Что представлял собой в православной России католический элемент, откуда он возник и в чем его предназначение? Юлия Данзас прослеживает все перипетии отношения русских властей к католицизму, вплоть до «разразившихся гонений» 1922–1923 годов. Сердечное отношение к католицизму в Древней Руси (вплоть до XIII века) сменяется затем подозрительным и даже враждебным его восприятием с того момента, как «религиозный вопрос становится признаком национальной принадлежности». Усугубило его униатство, а затем польская интервенция в Россию (1609–1618) и последующие конфликты с латинским Западом. Стоит также различать католиков латинского обряда (главным образом, поляков), униатов (православных, примкнувших к Риму вследствие Брестской унии (1596) вплоть до ее отмены в 1839 г.) и русских, обратившихся в католичество (восточного или латинского обряда), так же как и католические религиозные ордена, которые всегда подчинялись ограничениям.
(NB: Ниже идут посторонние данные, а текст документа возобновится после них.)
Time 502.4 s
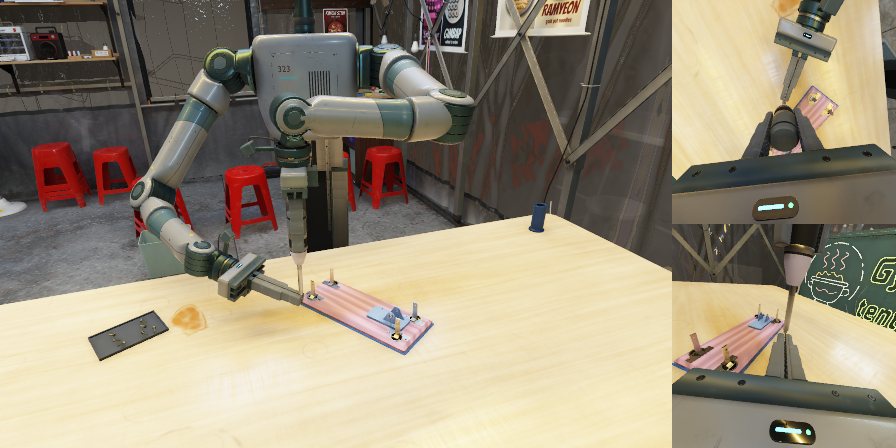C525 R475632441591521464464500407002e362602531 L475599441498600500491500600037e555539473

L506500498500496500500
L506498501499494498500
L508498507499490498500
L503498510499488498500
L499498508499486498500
– «Россия и распространение христианства» (Russie et Chretiente, 1937, I).
Пространная историческая статья Юлии Данзас о христианстве в России и о распространении христианства при его экспансии, с картами и статистическими таблицами. Здесь дает себя знать способность Юлии Данзас четко и систематически излагать сложные исторические факты, проводя параллели с тем, что происходило на Западе. Она уделяет пристальное внимание и отношениям Православной церкви с исламом: «Борьба Креста с Полумесяцем не была для России вопросом жизни и смерти, как это было для христиан Средиземноморья». В предисловии автор отвергает снисходительное или враждебное отношение к России, которое встречается в католических кругах, склонных к прозелитизму. Вторая часть («Настоящее») посвящена XIX и XX векам.
– «Святые Русской церкви» (Russie et Chretiente, 1937, № 3).
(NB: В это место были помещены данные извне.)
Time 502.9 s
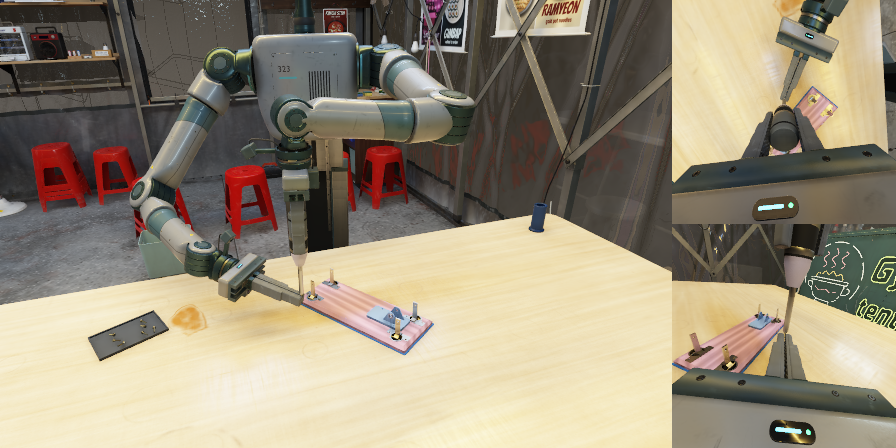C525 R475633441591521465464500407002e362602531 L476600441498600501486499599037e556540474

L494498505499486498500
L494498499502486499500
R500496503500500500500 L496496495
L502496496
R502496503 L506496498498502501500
Юлия Данзас обрисовывает типологию разных категорий святых (воины, монахи, епископы, юродивые), которая служит тому, чтобы «сокрушить все нагромождения ложных представлений» о Русской церкви и все «взаимонепонимания»: у обеих Церквей есть общее святое наследие; русские святые, если выйти за рамки национальных особенностей (которых не стоит преувеличивать), связанных с историческими обстоятельствами, тождественны западным святым. Юлия отметает возражение (католическое) о враждебности русских святых к Римской церкви, считавшейся еретической: причиной этого было неведение, «ошибка была чистосердечной, намерение чистым: спасти целостность учения предков». Юлия здесь оказывается гораздо «либеральнее», чем Православная церковь, которая из почитаемых на Западе святых признает лишь тех, которые были канонизированы до раскола 1054 г., тогда как Католическая церковь ввела в свою византийско-славянскую литургию несколько православных святых, канонизированных после 1054 года [32] . Эта статья стала первым исследованием на французском языке по типологии русских святых и истории их канонизации.
32
См.: Congar Yves M.-J. A propos des saints canonises dans les Eglises orthodoxes // Revue des sciences religieuses. 1948. № 22 (3). P. 240–259.
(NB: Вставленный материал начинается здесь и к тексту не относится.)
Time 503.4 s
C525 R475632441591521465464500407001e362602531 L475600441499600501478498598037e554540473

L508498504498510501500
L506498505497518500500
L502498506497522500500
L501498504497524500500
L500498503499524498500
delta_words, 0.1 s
– «Истоки богословской мысли в России» (Russie et Chretiente, 1937, № 4).
Юлия Данзас подчеркивает, вопреки «мифу об изолированности и аутентичности русского православия», важность контактов русской религиозной мысли с католицизмом (в Древней Руси), протестантизмом и пиетизмом в XIX веке. Она считает, что углубленное изучение позволит вновь обрести, под слоем «протестантизирующих» влияний, кафоличность (универсальность) православия, существовавшую до того, как его свели к «продукту территории» и отождествили с «национальным чувством, враждебным к Западу» (речь идет о славянофильстве): не нужно смешивать религиозный национализм с учением Русской церкви. Возвращение к чистоте православия позволило бы преодолеть предрассудок о том, что «сближение с Католической церковью будет предательством национального идеала». Опираться на то, что у нас есть или было общего, а не на то, что пришло позднее, чтобы разделять, – таков для Юлии путь к единению Церквей, который она предлагает.